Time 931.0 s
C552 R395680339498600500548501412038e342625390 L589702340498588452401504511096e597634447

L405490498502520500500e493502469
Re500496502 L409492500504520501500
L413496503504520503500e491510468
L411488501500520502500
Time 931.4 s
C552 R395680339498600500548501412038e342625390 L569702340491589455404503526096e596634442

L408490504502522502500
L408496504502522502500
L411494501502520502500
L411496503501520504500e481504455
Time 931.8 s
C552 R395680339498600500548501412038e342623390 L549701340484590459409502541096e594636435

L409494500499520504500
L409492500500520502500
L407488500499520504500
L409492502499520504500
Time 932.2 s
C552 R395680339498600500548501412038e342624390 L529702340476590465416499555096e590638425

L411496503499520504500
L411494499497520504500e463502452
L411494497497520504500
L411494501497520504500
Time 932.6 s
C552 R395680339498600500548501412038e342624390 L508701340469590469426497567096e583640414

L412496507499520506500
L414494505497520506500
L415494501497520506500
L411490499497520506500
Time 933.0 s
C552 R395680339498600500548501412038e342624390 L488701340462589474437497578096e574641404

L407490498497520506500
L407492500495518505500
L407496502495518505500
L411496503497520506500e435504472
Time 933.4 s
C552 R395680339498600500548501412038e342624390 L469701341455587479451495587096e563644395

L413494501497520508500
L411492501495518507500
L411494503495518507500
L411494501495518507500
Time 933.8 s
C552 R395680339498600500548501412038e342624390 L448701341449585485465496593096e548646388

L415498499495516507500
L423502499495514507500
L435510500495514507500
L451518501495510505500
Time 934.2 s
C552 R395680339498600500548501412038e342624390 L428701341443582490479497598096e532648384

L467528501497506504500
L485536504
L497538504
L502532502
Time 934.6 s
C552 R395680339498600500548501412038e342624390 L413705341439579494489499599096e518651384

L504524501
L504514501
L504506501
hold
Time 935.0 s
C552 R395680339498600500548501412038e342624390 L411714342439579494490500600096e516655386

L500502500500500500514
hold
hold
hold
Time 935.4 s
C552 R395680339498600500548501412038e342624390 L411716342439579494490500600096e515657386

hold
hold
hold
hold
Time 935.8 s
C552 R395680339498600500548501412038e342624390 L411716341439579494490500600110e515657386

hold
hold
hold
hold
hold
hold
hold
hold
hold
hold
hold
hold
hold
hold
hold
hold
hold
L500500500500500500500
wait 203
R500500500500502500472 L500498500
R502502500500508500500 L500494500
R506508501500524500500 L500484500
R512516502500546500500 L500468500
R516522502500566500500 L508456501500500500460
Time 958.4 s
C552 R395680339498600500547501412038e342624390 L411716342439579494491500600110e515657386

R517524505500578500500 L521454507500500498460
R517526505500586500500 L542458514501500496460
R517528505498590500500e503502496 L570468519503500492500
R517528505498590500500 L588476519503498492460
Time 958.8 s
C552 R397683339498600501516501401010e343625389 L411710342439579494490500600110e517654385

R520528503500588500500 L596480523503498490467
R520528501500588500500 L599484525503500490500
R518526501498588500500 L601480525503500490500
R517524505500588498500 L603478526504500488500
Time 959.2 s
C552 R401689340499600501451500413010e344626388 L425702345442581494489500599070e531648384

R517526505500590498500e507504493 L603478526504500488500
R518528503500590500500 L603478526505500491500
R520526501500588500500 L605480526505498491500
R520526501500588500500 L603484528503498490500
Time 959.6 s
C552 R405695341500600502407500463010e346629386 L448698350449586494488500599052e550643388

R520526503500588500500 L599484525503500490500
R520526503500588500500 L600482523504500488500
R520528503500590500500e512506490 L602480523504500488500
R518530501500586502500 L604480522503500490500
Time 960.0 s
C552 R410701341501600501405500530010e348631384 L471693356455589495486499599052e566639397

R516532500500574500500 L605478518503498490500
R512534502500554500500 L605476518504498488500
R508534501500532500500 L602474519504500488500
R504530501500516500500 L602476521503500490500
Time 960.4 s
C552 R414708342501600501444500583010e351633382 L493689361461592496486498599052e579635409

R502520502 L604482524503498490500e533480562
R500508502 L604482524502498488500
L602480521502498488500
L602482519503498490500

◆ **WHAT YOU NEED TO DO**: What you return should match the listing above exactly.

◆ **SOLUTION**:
Time 931.0 s
C552 R395680339498600500548501412038e342625390 L589702340498588452401504511096e597634447

L405490498502520500500e493502469
Re500496502 L409492500504520501500
L413496503504520503500e491510468
L411488501500520502500
Time 931.4 s
C552 R395680339498600500548501412038e342625390 L569702340491589455404503526096e596634442

L408490504502522502500
L408496504502522502500
L411494501502520502500
L411496503501520504500e481504455
Time 931.8 s
C552 R395680339498600500548501412038e342623390 L549701340484590459409502541096e594636435

L409494500499520504500
L409492500500520502500
L407488500499520504500
L409492502499520504500
Time 932.2 s
C552 R395680339498600500548501412038e342624390 L529702340476590465416499555096e590638425

L411496503499520504500
L411494499497520504500e463502452
L411494497497520504500
L411494501497520504500
Time 932.6 s
C552 R395680339498600500548501412038e342624390 L508701340469590469426497567096e583640414

L412496507499520506500
L414494505497520506500
L415494501497520506500
L411490499497520506500
Time 933.0 s
C552 R395680339498600500548501412038e342624390 L488701340462589474437497578096e574641404

L407490498497520506500
L407492500495518505500
L407496502495518505500
L411496503497520506500e435504472
Time 933.4 s
C552 R395680339498600500548501412038e342624390 L469701341455587479451495587096e563644395

L413494501497520508500
L411492501495518507500
L411494503495518507500
L411494501495518507500
Time 933.8 s
C552 R395680339498600500548501412038e342624390 L448701341449585485465496593096e548646388

L415498499495516507500
L423502499495514507500
L435510500495514507500
L451518501495510505500
Time 934.2 s
C552 R395680339498600500548501412038e342624390 L428701341443582490479497598096e532648384

L467528501497506504500
L485536504
L497538504
L502532502
Time 934.6 s
C552 R395680339498600500548501412038e342624390 L413705341439579494489499599096e518651384

L504524501
L504514501
L504506501
hold
Time 935.0 s
C552 R395680339498600500548501412038e342624390 L411714342439579494490500600096e516655386

L500502500500500500514
hold
hold
hold
Time 935.4 s
C552 R395680339498600500548501412038e342624390 L411716342439579494490500600096e515657386

hold
hold
hold
hold
Time 935.8 s
C552 R395680339498600500548501412038e342624390 L411716341439579494490500600110e515657386

hold
hold
hold
hold
hold
hold
hold
hold
hold
hold
hold
hold
hold
hold
hold
hold
hold
L500500500500500500500
wait 203
R500500500500502500472 L500498500
R502502500500508500500 L500494500
R506508501500524500500 L500484500
R512516502500546500500 L500468500
R516522502500566500500 L508456501500500500460
Time 958.4 s
C552 R395680339498600500547501412038e342624390 L411716342439579494491500600110e515657386

R517524505500578500500 L521454507500500498460
R517526505500586500500 L542458514501500496460
R517528505498590500500e503502496 L570468519503500492500
R517528505498590500500 L588476519503498492460
Time 958.8 s
C552 R397683339498600501516501401010e343625389 L411710342439579494490500600110e517654385

R520528503500588500500 L596480523503498490467
R520528501500588500500 L599484525503500490500
R518526501498588500500 L601480525503500490500
R517524505500588498500 L603478526504500488500
Time 959.2 s
C552 R401689340499600501451500413010e344626388 L425702345442581494489500599070e531648384

R517526505500590498500e507504493 L603478526504500488500
R518528503500590500500 L603478526505500491500
R520526501500588500500 L605480526505498491500
R520526501500588500500 L603484528503498490500
Time 959.6 s
C552 R405695341500600502407500463010e346629386 L448698350449586494488500599052e550643388

R520526503500588500500 L599484525503500490500
R520526503500588500500 L600482523504500488500
R520528503500590500500e512506490 L602480523504500488500
R518530501500586502500 L604480522503500490500
Time 960.0 s
C552 R410701341501600501405500530010e348631384 L471693356455589495486499599052e566639397

R516532500500574500500 L605478518503498490500
R512534502500554500500 L605476518504498488500
R508534501500532500500 L602474519504500488500
R504530501500516500500 L602476521503500490500
Time 960.4 s
C552 R414708342501600501444500583010e351633382 L493689361461592496486498599052e579635409

R502520502 L604482524503498490500e533480562
R500508502 L604482524502498488500
L602480521502498488500
L602482519503498490500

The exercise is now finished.